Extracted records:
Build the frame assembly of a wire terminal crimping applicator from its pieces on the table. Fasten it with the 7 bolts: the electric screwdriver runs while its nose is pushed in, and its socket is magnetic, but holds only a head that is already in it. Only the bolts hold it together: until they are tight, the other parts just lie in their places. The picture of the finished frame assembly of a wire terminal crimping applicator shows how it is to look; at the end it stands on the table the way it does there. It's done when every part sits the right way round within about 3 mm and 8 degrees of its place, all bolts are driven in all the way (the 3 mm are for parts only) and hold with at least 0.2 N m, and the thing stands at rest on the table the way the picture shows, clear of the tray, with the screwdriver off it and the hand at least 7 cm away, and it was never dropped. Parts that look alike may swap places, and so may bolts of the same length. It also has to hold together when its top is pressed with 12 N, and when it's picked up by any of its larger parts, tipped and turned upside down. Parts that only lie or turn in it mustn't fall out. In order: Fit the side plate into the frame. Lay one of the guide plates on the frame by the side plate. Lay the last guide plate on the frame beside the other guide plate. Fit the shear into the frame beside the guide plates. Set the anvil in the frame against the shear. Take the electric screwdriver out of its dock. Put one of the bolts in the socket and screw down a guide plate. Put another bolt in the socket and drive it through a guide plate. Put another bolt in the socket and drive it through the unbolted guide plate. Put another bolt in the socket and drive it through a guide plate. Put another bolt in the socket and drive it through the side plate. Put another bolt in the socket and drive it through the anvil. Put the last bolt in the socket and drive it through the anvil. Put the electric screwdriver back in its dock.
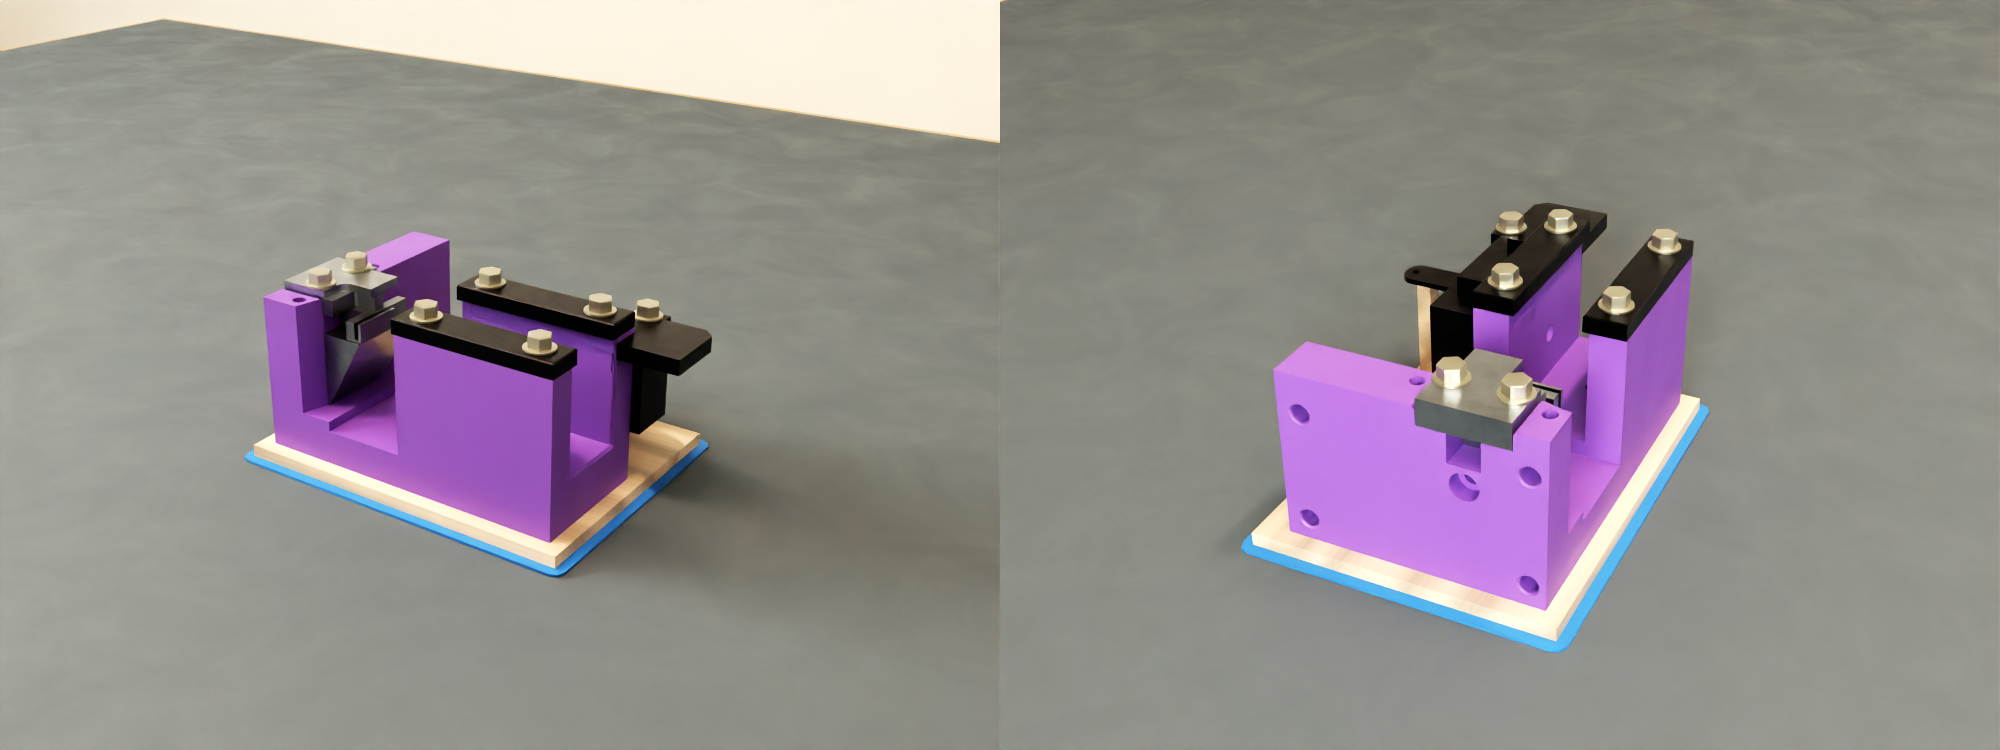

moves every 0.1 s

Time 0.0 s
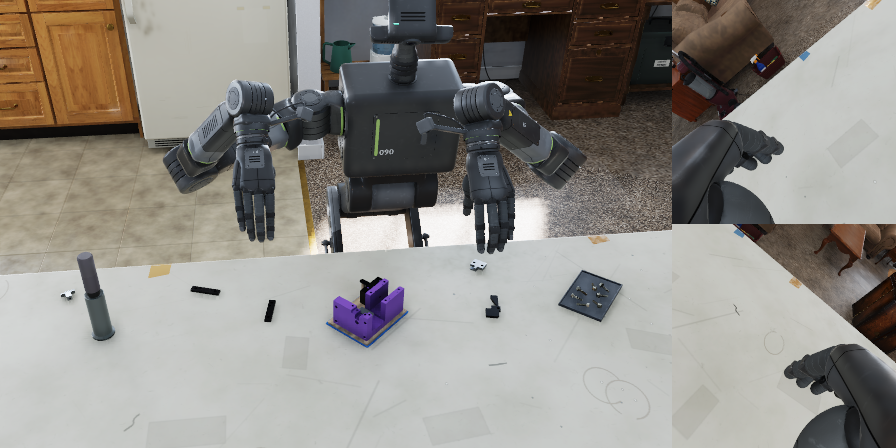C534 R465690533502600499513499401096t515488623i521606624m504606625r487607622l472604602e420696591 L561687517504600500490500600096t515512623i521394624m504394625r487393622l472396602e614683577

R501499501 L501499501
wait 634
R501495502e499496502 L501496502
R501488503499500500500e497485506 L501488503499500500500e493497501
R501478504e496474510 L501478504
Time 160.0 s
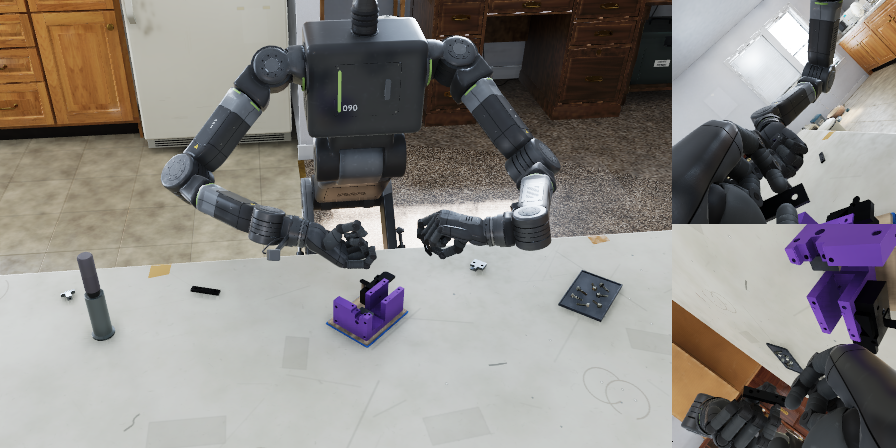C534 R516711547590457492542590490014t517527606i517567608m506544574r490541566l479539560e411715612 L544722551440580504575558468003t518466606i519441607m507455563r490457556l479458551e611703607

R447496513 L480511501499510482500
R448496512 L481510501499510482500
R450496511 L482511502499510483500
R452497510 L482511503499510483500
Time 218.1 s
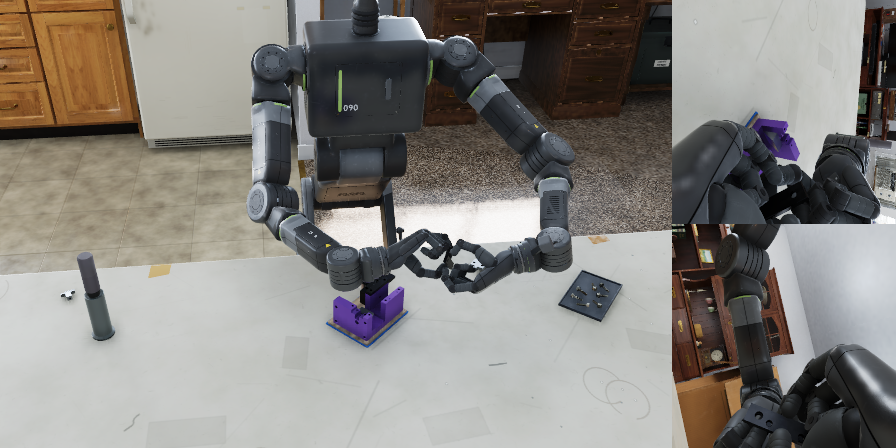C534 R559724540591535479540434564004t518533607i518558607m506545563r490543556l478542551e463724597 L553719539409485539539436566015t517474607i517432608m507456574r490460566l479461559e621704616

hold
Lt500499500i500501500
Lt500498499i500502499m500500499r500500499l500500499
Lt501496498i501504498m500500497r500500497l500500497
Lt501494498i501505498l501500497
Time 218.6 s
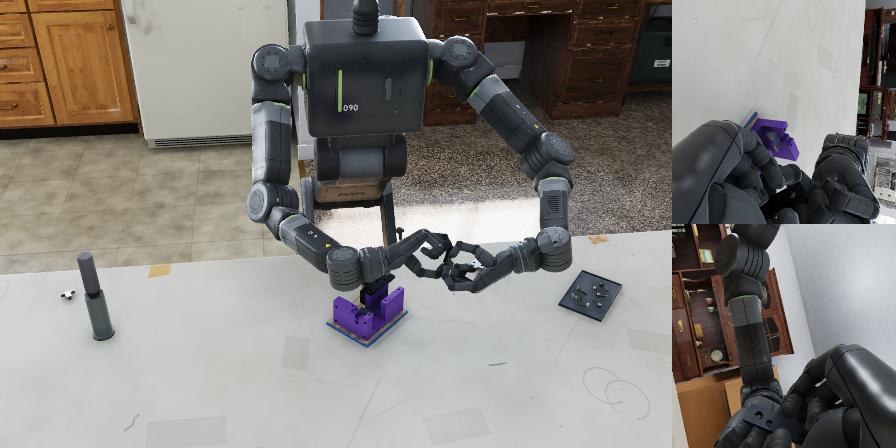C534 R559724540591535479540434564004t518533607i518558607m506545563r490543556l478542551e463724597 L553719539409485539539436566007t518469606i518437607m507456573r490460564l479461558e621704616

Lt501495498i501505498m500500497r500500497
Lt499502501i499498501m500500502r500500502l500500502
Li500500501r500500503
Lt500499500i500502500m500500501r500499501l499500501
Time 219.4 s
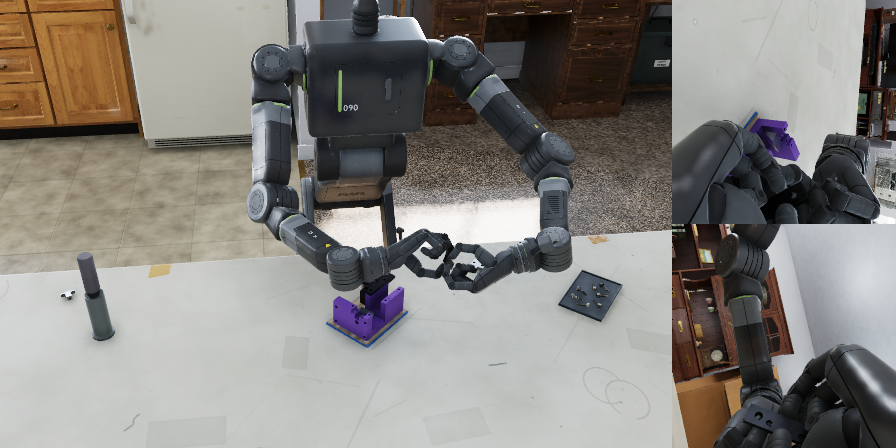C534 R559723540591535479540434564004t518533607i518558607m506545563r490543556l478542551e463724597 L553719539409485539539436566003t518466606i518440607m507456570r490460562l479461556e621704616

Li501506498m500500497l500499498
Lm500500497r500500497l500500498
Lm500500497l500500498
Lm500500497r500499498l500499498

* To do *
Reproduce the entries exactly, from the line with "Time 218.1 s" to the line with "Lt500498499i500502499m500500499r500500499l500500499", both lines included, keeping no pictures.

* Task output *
Time 218.1 s
C534 R559724540591535479540434564004t518533607i518558607m506545563r490543556l478542551e463724597 L553719539409485539539436566015t517474607i517432608m507456574r490460566l479461559e621704616

hold
Lt500499500i500501500
Lt500498499i500502499m500500499r500500499l500500499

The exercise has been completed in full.